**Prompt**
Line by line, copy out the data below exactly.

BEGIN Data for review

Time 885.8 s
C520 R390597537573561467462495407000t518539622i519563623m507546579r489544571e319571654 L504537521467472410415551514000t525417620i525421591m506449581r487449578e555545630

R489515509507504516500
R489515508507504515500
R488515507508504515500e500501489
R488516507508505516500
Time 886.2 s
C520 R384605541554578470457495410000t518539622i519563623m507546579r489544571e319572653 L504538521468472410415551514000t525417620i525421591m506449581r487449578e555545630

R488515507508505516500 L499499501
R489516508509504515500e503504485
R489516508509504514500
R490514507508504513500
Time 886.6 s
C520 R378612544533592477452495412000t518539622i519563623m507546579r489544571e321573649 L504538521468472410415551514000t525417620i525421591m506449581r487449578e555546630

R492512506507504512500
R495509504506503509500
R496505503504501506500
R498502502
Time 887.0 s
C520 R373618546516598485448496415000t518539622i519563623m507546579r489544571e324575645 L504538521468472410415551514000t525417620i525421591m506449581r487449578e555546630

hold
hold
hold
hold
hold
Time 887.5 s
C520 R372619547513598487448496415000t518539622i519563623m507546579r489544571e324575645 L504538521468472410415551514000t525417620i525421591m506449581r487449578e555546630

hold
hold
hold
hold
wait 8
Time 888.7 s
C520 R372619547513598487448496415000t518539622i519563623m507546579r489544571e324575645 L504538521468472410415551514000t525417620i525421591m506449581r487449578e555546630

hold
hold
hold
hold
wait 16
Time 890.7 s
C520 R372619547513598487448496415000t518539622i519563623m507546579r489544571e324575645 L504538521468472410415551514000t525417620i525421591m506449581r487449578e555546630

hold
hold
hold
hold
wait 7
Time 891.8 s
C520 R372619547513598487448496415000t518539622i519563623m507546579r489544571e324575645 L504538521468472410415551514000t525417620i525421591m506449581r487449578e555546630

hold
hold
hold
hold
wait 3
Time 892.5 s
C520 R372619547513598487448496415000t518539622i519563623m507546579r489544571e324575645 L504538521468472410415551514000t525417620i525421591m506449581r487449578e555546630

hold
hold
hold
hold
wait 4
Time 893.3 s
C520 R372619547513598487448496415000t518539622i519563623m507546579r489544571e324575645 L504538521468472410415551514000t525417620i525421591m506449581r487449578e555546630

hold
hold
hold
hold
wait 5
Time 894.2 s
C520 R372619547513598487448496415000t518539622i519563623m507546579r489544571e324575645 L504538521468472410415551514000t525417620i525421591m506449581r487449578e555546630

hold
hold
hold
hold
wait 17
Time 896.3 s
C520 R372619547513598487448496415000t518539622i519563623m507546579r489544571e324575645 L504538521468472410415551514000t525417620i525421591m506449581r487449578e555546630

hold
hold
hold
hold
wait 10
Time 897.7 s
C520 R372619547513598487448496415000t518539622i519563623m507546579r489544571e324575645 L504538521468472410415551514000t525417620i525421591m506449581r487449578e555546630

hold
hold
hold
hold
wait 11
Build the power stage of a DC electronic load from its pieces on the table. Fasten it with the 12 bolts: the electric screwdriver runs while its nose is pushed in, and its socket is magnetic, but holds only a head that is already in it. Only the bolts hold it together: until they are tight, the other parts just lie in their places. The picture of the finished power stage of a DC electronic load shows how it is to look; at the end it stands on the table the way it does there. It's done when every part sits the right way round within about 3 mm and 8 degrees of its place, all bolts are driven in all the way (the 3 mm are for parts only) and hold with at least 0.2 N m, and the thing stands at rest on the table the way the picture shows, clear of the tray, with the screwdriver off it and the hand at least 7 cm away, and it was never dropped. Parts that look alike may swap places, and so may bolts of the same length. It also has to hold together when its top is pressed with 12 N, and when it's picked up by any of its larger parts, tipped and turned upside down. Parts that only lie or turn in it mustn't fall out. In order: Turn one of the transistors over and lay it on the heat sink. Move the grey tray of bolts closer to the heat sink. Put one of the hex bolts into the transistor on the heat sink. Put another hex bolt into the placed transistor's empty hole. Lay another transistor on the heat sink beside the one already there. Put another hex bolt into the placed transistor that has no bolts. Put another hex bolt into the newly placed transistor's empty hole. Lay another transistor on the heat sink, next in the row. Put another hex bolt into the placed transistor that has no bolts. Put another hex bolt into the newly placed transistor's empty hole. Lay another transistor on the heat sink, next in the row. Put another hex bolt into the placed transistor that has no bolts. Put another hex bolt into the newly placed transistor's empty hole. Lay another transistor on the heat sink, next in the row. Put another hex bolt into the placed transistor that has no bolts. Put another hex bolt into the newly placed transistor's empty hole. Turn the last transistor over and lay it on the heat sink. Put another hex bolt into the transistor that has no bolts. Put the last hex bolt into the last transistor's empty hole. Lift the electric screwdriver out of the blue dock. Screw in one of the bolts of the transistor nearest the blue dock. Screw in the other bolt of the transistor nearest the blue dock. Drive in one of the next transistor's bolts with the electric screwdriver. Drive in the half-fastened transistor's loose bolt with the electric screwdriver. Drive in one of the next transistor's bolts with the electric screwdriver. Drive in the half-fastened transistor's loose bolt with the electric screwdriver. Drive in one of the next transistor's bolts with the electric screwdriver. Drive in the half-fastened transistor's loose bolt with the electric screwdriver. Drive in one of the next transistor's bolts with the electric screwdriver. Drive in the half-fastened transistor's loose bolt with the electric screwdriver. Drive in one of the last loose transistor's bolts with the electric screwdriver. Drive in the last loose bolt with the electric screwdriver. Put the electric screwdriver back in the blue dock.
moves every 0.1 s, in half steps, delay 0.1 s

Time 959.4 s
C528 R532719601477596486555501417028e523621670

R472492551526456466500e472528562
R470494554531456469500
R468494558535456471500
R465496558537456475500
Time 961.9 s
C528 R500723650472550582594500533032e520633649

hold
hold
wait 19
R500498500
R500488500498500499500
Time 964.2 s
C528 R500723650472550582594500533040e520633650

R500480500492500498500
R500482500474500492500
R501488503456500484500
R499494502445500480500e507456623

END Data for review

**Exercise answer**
Time 885.8 s
C520 R390597537573561467462495407000t518539622i519563623m507546579r489544571e319571654 L504537521467472410415551514000t525417620i525421591m506449581r487449578e555545630

R489515509507504516500
R489515508507504515500
R488515507508504515500e500501489
R488516507508505516500
Time 886.2 s
C520 R384605541554578470457495410000t518539622i519563623m507546579r489544571e319572653 L504538521468472410415551514000t525417620i525421591m506449581r487449578e555545630

R488515507508505516500 L499499501
R489516508509504515500e503504485
R489516508509504514500
R490514507508504513500
Time 886.6 s
C520 R378612544533592477452495412000t518539622i519563623m507546579r489544571e321573649 L504538521468472410415551514000t525417620i525421591m506449581r487449578e555546630

R492512506507504512500
R495509504506503509500
R496505503504501506500
R498502502
Time 887.0 s
C520 R373618546516598485448496415000t518539622i519563623m507546579r489544571e324575645 L504538521468472410415551514000t525417620i525421591m506449581r487449578e555546630

hold
hold
hold
hold
hold
Time 887.5 s
C520 R372619547513598487448496415000t518539622i519563623m507546579r489544571e324575645 L504538521468472410415551514000t525417620i525421591m506449581r487449578e555546630

hold
hold
hold
hold
wait 8
Time 888.7 s
C520 R372619547513598487448496415000t518539622i519563623m507546579r489544571e324575645 L504538521468472410415551514000t525417620i525421591m506449581r487449578e555546630

hold
hold
hold
hold
wait 16
Time 890.7 s
C520 R372619547513598487448496415000t518539622i519563623m507546579r489544571e324575645 L504538521468472410415551514000t525417620i525421591m506449581r487449578e555546630

hold
hold
hold
hold
wait 7
Time 891.8 s
C520 R372619547513598487448496415000t518539622i519563623m507546579r489544571e324575645 L504538521468472410415551514000t525417620i525421591m506449581r487449578e555546630

hold
hold
hold
hold
wait 3
Time 892.5 s
C520 R372619547513598487448496415000t518539622i519563623m507546579r489544571e324575645 L504538521468472410415551514000t525417620i525421591m506449581r487449578e555546630

hold
hold
hold
hold
wait 4
Time 893.3 s
C520 R372619547513598487448496415000t518539622i519563623m507546579r489544571e324575645 L504538521468472410415551514000t525417620i525421591m506449581r487449578e555546630

hold
hold
hold
hold
wait 5
Time 894.2 s
C520 R372619547513598487448496415000t518539622i519563623m507546579r489544571e324575645 L504538521468472410415551514000t525417620i525421591m506449581r487449578e555546630

hold
hold
hold
hold
wait 17
Time 896.3 s
C520 R372619547513598487448496415000t518539622i519563623m507546579r489544571e324575645 L504538521468472410415551514000t525417620i525421591m506449581r487449578e555546630

hold
hold
hold
hold
wait 10
Time 897.7 s
C520 R372619547513598487448496415000t518539622i519563623m507546579r489544571e324575645 L504538521468472410415551514000t525417620i525421591m506449581r487449578e555546630

hold
hold
hold
hold
wait 11
Build the power stage of a DC electronic load from its pieces on the table. Fasten it with the 12 bolts: the electric screwdriver runs while its nose is pushed in, and its socket is magnetic, but holds only a head that is already in it. Only the bolts hold it together: until they are tight, the other parts just lie in their places. The picture of the finished power stage of a DC electronic load shows how it is to look; at the end it stands on the table the way it does there. It's done when every part sits the right way round within about 3 mm and 8 degrees of its place, all bolts are driven in all the way (the 3 mm are for parts only) and hold with at least 0.2 N m, and the thing stands at rest on the table the way the picture shows, clear of the tray, with the screwdriver off it and the hand at least 7 cm away, and it was never dropped. Parts that look alike may swap places, and so may bolts of the same length. It also has to hold together when its top is pressed with 12 N, and when it's picked up by any of its larger parts, tipped and turned upside down. Parts that only lie or turn in it mustn't fall out. In order: Turn one of the transistors over and lay it on the heat sink. Move the grey tray of bolts closer to the heat sink. Put one of the hex bolts into the transistor on the heat sink. Put another hex bolt into the placed transistor's empty hole. Lay another transistor on the heat sink beside the one already there. Put another hex bolt into the placed transistor that has no bolts. Put another hex bolt into the newly placed transistor's empty hole. Lay another transistor on the heat sink, next in the row. Put another hex bolt into the placed transistor that has no bolts. Put another hex bolt into the newly placed transistor's empty hole. Lay another transistor on the heat sink, next in the row. Put another hex bolt into the placed transistor that has no bolts. Put another hex bolt into the newly placed transistor's empty hole. Lay another transistor on the heat sink, next in the row. Put another hex bolt into the placed transistor that has no bolts. Put another hex bolt into the newly placed transistor's empty hole. Turn the last transistor over and lay it on the heat sink. Put another hex bolt into the transistor that has no bolts. Put the last hex bolt into the last transistor's empty hole. Lift the electric screwdriver out of the blue dock. Screw in one of the bolts of the transistor nearest the blue dock. Screw in the other bolt of the transistor nearest the blue dock. Drive in one of the next transistor's bolts with the electric screwdriver. Drive in the half-fastened transistor's loose bolt with the electric screwdriver. Drive in one of the next transistor's bolts with the electric screwdriver. Drive in the half-fastened transistor's loose bolt with the electric screwdriver. Drive in one of the next transistor's bolts with the electric screwdriver. Drive in the half-fastened transistor's loose bolt with the electric screwdriver. Drive in one of the next transistor's bolts with the electric screwdriver. Drive in the half-fastened transistor's loose bolt with the electric screwdriver. Drive in one of the last loose transistor's bolts with the electric screwdriver. Drive in the last loose bolt with the electric screwdriver. Put the electric screwdriver back in the blue dock.
moves every 0.1 s, in half steps, delay 0.1 s

Time 959.4 s
C528 R532719601477596486555501417028e523621670

R472492551526456466500e472528562
R470494554531456469500
R468494558535456471500
R465496558537456475500
Time 961.9 s
C528 R500723650472550582594500533032e520633649

hold
hold
wait 19
R500498500
R500488500498500499500
Time 964.2 s
C528 R500723650472550582594500533040e520633650

R500480500492500498500
R500482500474500492500
R501488503456500484500
R499494502445500480500e507456623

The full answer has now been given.